種との距離

当たり前のことだけど、農作物は種の状態から収穫できるまでに時間がかかる。

今ではファスト的な農法もあるだろうけど、土を耕すところから種が土壌に馴染むところまでを考えると時間的なスパンはとても長い。

場合によっては何世代にもわたって受け継がれるもので、種自身にとってもきっとそれを望んでいる。

現代の農作物の大多数が使い捨ての種であることを今更ながら認識した。

ある意味で今食べてる農作物のほとんどが人口的な野菜であることを。

目先の利益ではなく、未来にとっていいことを今する、というスタンスを人間は種に見習わないといけないと思った。

種を後世に残していかないとその種が絶滅してしまうということは、人間なら血縁関係が途絶えてしまうということに似ている。

生命は環境に適しているものが生存していく宿命なので、それが善いことか悪いことかを判断するのはむずかしいけれど、目の前に起こっていることを考えるとどこかやりきれない思いではある。
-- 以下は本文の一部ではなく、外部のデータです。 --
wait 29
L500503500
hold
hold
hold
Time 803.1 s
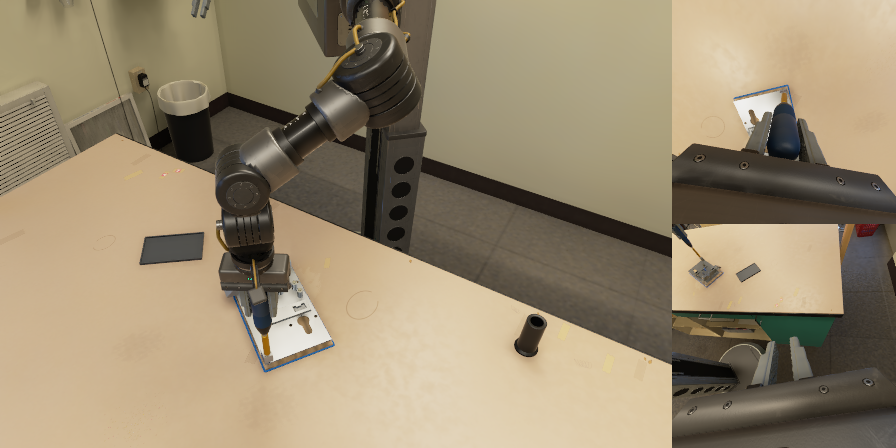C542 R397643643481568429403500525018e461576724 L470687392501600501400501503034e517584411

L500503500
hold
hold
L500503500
自分自身が料理をしているにもかかわらず、そのことについて深く考えてこなかったことを省みる機会にもなった。

急ぎ足で過ぎていく風景は、大切なものを見失うかのように感情を薄っぺらくしていくけど、しっかりと立ち止まり思考している人がいることに気持ちが通った。

流されないで生きていくこと、大切なことを大切だと言えること、それを伝え行動していくこと。

その信念の強度が人を巻き込んでいくのだろう。

野菜なら食べてわかる美味しさがある。

それと美味しさ以上の価値は現場に行かないとわからないと思った。

情報は簡単に手に入るけど、わかった気になってはいけない、空気や匂いや温度感はその場で感じるものだ。

長い目でみる時間的な距離も、現場との物理的な距離も、種の意思を感じずにはいられなかった。